Flowing Through Time: Nature, Industry, and Communities of the Blackstone River. This exhibit fosters an understanding of the stories and transformations of the Blackstone River, not only through its role in the industrial development of the area but also its relationship to different communities throughout time. The addition of environmental and ecological components tell a part of the story that history museums often do not address. Commemorating the fiftieth anniversary of Zap the Blackstone in 2022, this exhibit also contains film footage and photographs of the groundbreaking river cleanup project spearheaded by 10,000 volunteers and several organizations in 1972.

N Otes

1. The information in this section is from Raymond H. Bacon, “Toward the New Millennium, 1988–2000” in Woonsocket Rhode Island: A Centennial History 1888-2000, The Millennium Edition (Woonsocket, RI: Woonsocket Centennial Commission, 2000).

2. Albert Klyberg, Foreword to La Survivance: A Companion to the Exhibit at the Museum of Work & Culture by Anita Rafael (Providence, RI: RIHS, 1997).

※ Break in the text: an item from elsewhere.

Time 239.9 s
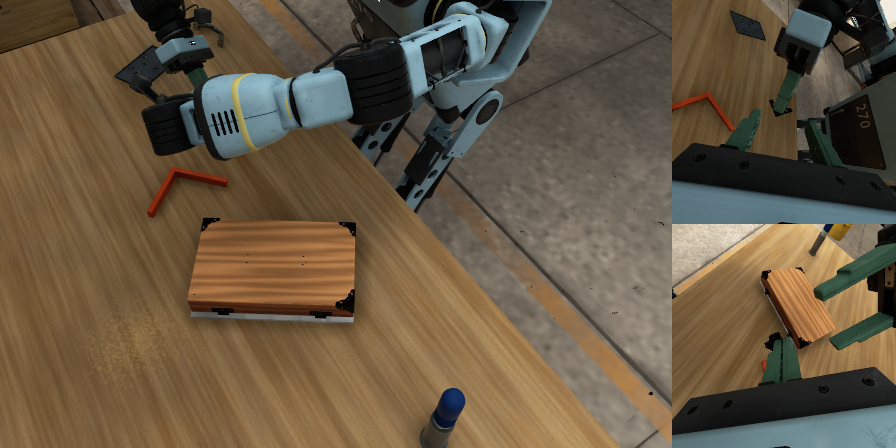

3. This section excerpted from “The Museum Building” in La Survivance: A Companion to the Exhibit at the Museum of Work & Culture by Anita Rafael (Providence, RI: RIHS, 1997), 45.

4. The oldest French Canadian Catholic parish in Woonsocket, leveled by a storm in 1876, rebuilt in 1881.

5. Interview took place on September 21, 2022. All quotes are transcribed from the recording, and text in brackets are my additions for clarification.